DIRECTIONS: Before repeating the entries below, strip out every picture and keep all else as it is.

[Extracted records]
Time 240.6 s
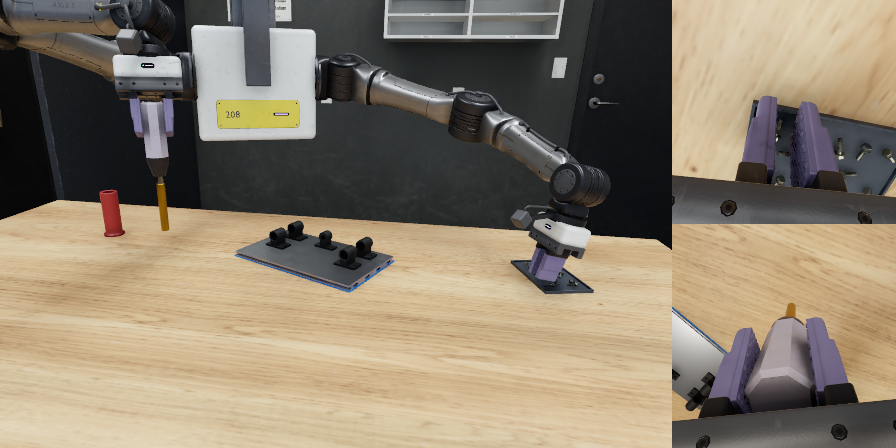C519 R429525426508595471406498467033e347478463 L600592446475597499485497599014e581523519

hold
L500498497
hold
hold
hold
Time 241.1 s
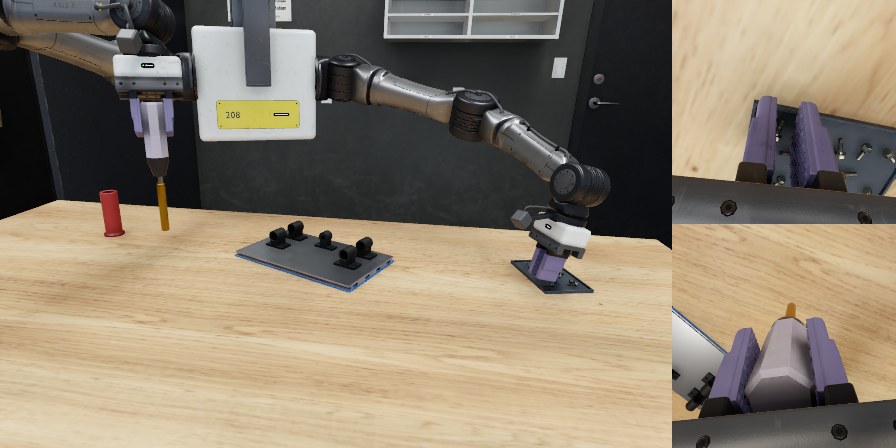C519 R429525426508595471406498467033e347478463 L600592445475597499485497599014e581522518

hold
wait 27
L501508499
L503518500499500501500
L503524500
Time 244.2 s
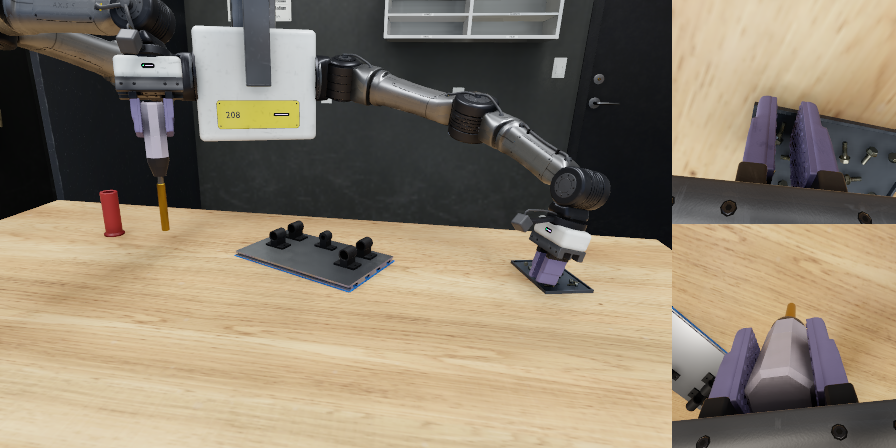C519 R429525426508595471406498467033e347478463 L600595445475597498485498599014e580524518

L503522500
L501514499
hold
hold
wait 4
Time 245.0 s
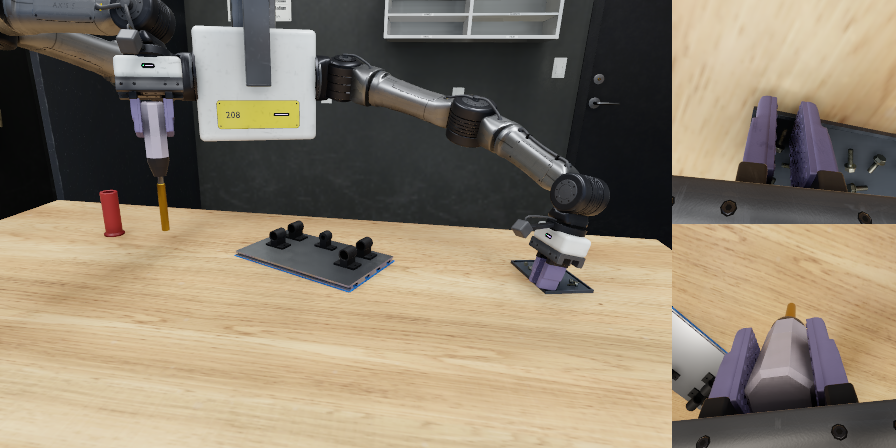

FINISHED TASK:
Time 240.6 s
C519 R429525426508595471406498467033e347478463 L600592446475597499485497599014e581523519

hold
L500498497
hold
hold
hold
Time 241.1 s
C519 R429525426508595471406498467033e347478463 L600592445475597499485497599014e581522518

hold
wait 27
L501508499
L503518500499500501500
L503524500
Time 244.2 s
C519 R429525426508595471406498467033e347478463 L600595445475597498485498599014e580524518

L503522500
L501514499
hold
hold
wait 4
Time 245.0 s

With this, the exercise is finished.